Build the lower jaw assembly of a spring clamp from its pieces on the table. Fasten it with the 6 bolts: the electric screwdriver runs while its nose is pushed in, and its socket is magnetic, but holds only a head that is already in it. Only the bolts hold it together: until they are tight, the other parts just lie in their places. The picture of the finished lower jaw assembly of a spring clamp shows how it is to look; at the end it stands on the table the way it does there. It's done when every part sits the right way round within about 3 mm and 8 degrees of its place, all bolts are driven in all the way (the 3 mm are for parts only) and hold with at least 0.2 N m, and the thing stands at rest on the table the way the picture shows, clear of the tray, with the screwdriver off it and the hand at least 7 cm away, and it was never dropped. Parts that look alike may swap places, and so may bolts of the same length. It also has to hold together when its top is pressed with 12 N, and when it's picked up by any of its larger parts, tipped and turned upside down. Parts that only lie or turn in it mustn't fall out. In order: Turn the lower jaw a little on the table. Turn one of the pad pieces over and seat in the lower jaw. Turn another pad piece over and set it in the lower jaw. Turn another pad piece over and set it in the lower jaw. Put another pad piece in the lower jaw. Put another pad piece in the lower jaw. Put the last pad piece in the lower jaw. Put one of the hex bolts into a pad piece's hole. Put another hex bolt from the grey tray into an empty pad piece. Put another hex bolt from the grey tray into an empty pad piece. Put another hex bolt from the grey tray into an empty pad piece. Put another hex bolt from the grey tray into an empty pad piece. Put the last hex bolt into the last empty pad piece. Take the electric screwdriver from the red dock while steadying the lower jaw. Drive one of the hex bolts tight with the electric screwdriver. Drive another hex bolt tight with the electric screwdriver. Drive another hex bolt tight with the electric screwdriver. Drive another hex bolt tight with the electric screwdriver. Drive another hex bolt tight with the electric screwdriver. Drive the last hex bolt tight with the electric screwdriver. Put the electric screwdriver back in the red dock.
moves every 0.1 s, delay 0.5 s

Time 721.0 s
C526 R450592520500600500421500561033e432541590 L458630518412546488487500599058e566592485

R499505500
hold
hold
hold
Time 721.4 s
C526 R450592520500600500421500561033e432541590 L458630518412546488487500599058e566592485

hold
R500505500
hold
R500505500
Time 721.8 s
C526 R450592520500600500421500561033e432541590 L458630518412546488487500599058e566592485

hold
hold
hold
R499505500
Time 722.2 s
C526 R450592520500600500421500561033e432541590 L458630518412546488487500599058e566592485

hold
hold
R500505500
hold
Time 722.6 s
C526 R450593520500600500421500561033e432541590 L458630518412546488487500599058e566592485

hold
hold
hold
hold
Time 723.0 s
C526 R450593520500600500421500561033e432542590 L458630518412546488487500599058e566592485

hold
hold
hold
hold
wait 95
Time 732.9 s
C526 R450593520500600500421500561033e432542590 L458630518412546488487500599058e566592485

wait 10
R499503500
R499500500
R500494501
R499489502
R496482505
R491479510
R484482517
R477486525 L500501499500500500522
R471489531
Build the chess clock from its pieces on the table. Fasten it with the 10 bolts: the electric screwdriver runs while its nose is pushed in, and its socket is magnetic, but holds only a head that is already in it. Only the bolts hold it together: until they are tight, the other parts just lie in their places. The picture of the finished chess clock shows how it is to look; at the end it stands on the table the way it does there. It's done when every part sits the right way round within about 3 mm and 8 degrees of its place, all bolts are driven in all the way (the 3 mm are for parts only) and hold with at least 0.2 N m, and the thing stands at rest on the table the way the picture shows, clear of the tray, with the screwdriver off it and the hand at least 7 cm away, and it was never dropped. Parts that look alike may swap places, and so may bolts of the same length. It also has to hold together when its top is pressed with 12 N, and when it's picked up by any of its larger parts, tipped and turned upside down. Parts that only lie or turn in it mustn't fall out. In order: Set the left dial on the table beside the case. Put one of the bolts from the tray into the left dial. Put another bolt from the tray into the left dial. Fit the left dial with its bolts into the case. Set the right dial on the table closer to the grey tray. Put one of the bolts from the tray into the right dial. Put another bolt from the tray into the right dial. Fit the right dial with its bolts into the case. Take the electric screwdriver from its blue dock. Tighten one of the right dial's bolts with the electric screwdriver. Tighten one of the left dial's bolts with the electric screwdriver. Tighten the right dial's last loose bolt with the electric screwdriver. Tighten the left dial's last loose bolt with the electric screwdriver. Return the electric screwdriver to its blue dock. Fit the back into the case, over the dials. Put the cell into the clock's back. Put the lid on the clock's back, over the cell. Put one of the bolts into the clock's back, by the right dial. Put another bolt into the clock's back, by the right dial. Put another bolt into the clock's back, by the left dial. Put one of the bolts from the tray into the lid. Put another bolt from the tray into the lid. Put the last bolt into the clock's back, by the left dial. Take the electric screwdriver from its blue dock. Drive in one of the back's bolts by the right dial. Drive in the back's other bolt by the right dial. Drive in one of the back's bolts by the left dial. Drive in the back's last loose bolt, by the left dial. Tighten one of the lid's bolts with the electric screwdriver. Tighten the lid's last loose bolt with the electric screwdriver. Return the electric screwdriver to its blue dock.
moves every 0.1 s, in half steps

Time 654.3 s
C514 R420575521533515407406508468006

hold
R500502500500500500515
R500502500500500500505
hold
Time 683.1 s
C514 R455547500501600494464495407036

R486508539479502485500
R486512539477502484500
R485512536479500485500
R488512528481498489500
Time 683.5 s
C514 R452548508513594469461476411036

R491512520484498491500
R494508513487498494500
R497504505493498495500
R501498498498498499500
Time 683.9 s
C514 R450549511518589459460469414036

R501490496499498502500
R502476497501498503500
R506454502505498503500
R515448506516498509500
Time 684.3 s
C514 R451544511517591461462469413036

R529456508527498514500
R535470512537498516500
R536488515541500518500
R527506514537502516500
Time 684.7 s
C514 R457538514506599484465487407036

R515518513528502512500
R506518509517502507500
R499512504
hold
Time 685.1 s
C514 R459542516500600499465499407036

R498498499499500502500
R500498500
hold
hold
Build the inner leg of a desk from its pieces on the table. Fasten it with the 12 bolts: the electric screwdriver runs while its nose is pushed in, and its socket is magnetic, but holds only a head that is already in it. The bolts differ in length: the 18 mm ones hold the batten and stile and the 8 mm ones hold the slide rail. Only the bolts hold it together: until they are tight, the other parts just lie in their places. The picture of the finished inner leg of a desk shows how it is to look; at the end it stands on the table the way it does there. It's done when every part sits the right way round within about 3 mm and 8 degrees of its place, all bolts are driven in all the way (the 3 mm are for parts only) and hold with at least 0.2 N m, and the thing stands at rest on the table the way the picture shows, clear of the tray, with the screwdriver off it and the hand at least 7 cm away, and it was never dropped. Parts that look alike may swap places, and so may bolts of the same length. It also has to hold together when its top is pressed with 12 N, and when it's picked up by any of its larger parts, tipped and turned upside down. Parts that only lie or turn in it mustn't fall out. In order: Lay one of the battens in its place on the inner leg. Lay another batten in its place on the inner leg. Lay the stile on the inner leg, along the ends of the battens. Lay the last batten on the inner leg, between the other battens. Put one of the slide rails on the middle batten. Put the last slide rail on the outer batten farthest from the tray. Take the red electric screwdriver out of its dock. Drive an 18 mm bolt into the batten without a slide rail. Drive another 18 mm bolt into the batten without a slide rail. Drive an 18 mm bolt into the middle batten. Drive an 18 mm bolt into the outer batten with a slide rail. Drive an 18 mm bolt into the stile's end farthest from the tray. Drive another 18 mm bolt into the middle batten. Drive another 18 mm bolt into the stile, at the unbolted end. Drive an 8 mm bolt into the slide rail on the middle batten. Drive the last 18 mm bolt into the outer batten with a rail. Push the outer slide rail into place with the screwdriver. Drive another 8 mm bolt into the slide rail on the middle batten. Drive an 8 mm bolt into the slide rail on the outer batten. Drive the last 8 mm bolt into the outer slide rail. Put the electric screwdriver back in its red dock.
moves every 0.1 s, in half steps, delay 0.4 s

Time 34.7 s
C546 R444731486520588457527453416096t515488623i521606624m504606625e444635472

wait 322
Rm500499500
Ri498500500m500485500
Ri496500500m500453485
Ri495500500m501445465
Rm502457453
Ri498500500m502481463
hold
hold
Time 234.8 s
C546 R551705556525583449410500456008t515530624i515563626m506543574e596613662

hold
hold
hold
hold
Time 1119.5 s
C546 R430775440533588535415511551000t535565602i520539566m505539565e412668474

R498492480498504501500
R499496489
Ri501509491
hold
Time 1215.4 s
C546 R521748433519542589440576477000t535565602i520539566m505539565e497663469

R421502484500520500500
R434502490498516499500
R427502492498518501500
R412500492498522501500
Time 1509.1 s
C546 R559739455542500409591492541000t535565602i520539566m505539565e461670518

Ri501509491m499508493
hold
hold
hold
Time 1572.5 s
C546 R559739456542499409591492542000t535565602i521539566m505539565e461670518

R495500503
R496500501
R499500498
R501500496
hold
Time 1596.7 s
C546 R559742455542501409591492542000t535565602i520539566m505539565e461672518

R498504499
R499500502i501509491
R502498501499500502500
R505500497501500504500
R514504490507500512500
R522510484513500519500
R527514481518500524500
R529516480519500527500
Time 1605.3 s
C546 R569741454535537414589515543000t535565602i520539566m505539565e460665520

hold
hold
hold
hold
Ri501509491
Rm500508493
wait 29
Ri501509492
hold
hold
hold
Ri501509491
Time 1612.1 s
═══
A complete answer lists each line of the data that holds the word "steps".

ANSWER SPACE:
moves every 0.1 s, in half steps
moves every 0.1 s, in half steps, delay 0.4 s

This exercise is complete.